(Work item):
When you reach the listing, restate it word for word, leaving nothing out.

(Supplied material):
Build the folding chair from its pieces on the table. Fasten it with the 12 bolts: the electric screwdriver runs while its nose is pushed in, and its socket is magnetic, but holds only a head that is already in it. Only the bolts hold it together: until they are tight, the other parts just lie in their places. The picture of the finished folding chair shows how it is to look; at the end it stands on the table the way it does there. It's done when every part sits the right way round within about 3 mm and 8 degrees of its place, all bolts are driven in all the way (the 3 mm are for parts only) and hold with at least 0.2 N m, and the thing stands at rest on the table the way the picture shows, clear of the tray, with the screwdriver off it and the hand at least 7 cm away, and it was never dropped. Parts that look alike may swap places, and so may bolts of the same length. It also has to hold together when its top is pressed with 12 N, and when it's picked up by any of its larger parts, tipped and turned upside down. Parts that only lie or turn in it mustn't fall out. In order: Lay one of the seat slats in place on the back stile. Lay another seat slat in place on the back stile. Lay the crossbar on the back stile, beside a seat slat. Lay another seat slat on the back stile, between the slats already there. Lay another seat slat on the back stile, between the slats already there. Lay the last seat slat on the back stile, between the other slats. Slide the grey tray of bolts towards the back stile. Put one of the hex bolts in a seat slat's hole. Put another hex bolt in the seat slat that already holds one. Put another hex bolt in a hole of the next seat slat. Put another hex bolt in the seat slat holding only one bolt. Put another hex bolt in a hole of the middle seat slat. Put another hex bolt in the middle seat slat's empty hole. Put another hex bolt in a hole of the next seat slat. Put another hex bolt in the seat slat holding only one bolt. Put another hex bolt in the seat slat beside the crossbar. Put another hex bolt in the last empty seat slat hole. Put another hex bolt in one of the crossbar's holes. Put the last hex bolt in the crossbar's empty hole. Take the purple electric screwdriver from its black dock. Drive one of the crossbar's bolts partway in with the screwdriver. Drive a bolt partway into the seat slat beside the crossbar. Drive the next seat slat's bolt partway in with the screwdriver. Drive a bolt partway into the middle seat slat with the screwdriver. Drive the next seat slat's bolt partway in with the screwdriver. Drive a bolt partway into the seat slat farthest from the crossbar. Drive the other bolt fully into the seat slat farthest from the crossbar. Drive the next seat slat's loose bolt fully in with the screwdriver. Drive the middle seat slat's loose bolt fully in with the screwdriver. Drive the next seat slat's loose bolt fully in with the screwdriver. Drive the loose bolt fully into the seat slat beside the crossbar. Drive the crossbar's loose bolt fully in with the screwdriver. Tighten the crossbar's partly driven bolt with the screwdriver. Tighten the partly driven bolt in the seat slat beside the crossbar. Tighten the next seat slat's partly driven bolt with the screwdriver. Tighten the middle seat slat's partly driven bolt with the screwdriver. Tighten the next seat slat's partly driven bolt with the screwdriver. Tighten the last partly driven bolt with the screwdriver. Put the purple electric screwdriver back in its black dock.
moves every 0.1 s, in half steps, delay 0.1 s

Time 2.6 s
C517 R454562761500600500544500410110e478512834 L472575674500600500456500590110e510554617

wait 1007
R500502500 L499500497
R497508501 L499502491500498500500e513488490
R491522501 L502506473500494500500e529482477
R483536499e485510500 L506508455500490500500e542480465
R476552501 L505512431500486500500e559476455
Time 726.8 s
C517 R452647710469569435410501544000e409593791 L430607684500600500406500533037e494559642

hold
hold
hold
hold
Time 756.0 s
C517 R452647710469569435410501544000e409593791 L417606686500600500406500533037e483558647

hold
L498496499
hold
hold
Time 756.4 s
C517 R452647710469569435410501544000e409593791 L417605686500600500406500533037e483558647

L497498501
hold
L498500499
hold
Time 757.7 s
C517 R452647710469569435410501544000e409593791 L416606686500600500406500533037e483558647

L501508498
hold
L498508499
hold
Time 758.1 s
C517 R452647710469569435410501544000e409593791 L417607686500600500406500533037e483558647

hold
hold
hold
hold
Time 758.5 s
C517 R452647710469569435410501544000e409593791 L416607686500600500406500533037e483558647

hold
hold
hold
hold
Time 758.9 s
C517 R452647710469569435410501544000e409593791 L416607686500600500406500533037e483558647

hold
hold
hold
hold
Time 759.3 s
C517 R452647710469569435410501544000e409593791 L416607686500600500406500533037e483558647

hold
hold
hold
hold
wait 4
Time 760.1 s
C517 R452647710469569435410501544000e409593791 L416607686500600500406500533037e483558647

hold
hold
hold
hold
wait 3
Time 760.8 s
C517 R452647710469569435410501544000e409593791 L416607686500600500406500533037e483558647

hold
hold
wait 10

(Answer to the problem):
Build the folding chair from its pieces on the table. Fasten it with the 12 bolts: the electric screwdriver runs while its nose is pushed in, and its socket is magnetic, but holds only a head that is already in it. Only the bolts hold it together: until they are tight, the other parts just lie in their places. The picture of the finished folding chair shows how it is to look; at the end it stands on the table the way it does there. It's done when every part sits the right way round within about 3 mm and 8 degrees of its place, all bolts are driven in all the way (the 3 mm are for parts only) and hold with at least 0.2 N m, and the thing stands at rest on the table the way the picture shows, clear of the tray, with the screwdriver off it and the hand at least 7 cm away, and it was never dropped. Parts that look alike may swap places, and so may bolts of the same length. It also has to hold together when its top is pressed with 12 N, and when it's picked up by any of its larger parts, tipped and turned upside down. Parts that only lie or turn in it mustn't fall out. In order: Lay one of the seat slats in place on the back stile. Lay another seat slat in place on the back stile. Lay the crossbar on the back stile, beside a seat slat. Lay another seat slat on the back stile, between the slats already there. Lay another seat slat on the back stile, between the slats already there. Lay the last seat slat on the back stile, between the other slats. Slide the grey tray of bolts towards the back stile. Put one of the hex bolts in a seat slat's hole. Put another hex bolt in the seat slat that already holds one. Put another hex bolt in a hole of the next seat slat. Put another hex bolt in the seat slat holding only one bolt. Put another hex bolt in a hole of the middle seat slat. Put another hex bolt in the middle seat slat's empty hole. Put another hex bolt in a hole of the next seat slat. Put another hex bolt in the seat slat holding only one bolt. Put another hex bolt in the seat slat beside the crossbar. Put another hex bolt in the last empty seat slat hole. Put another hex bolt in one of the crossbar's holes. Put the last hex bolt in the crossbar's empty hole. Take the purple electric screwdriver from its black dock. Drive one of the crossbar's bolts partway in with the screwdriver. Drive a bolt partway into the seat slat beside the crossbar. Drive the next seat slat's bolt partway in with the screwdriver. Drive a bolt partway into the middle seat slat with the screwdriver. Drive the next seat slat's bolt partway in with the screwdriver. Drive a bolt partway into the seat slat farthest from the crossbar. Drive the other bolt fully into the seat slat farthest from the crossbar. Drive the next seat slat's loose bolt fully in with the screwdriver. Drive the middle seat slat's loose bolt fully in with the screwdriver. Drive the next seat slat's loose bolt fully in with the screwdriver. Drive the loose bolt fully into the seat slat beside the crossbar. Drive the crossbar's loose bolt fully in with the screwdriver. Tighten the crossbar's partly driven bolt with the screwdriver. Tighten the partly driven bolt in the seat slat beside the crossbar. Tighten the next seat slat's partly driven bolt with the screwdriver. Tighten the middle seat slat's partly driven bolt with the screwdriver. Tighten the next seat slat's partly driven bolt with the screwdriver. Tighten the last partly driven bolt with the screwdriver. Put the purple electric screwdriver back in its black dock.
moves every 0.1 s, in half steps, delay 0.1 s

Time 2.6 s
C517 R454562761500600500544500410110e478512834 L472575674500600500456500590110e510554617

wait 1007
R500502500 L499500497
R497508501 L499502491500498500500e513488490
R491522501 L502506473500494500500e529482477
R483536499e485510500 L506508455500490500500e542480465
R476552501 L505512431500486500500e559476455
Time 726.8 s
C517 R452647710469569435410501544000e409593791 L430607684500600500406500533037e494559642

hold
hold
hold
hold
Time 756.0 s
C517 R452647710469569435410501544000e409593791 L417606686500600500406500533037e483558647

hold
L498496499
hold
hold
Time 756.4 s
C517 R452647710469569435410501544000e409593791 L417605686500600500406500533037e483558647

L497498501
hold
L498500499
hold
Time 757.7 s
C517 R452647710469569435410501544000e409593791 L416606686500600500406500533037e483558647

L501508498
hold
L498508499
hold
Time 758.1 s
C517 R452647710469569435410501544000e409593791 L417607686500600500406500533037e483558647

hold
hold
hold
hold
Time 758.5 s
C517 R452647710469569435410501544000e409593791 L416607686500600500406500533037e483558647

hold
hold
hold
hold
Time 758.9 s
C517 R452647710469569435410501544000e409593791 L416607686500600500406500533037e483558647

hold
hold
hold
hold
Time 759.3 s
C517 R452647710469569435410501544000e409593791 L416607686500600500406500533037e483558647

hold
hold
hold
hold
wait 4
Time 760.1 s
C517 R452647710469569435410501544000e409593791 L416607686500600500406500533037e483558647

hold
hold
hold
hold
wait 3
Time 760.8 s
C517 R452647710469569435410501544000e409593791 L416607686500600500406500533037e483558647

hold
hold
wait 10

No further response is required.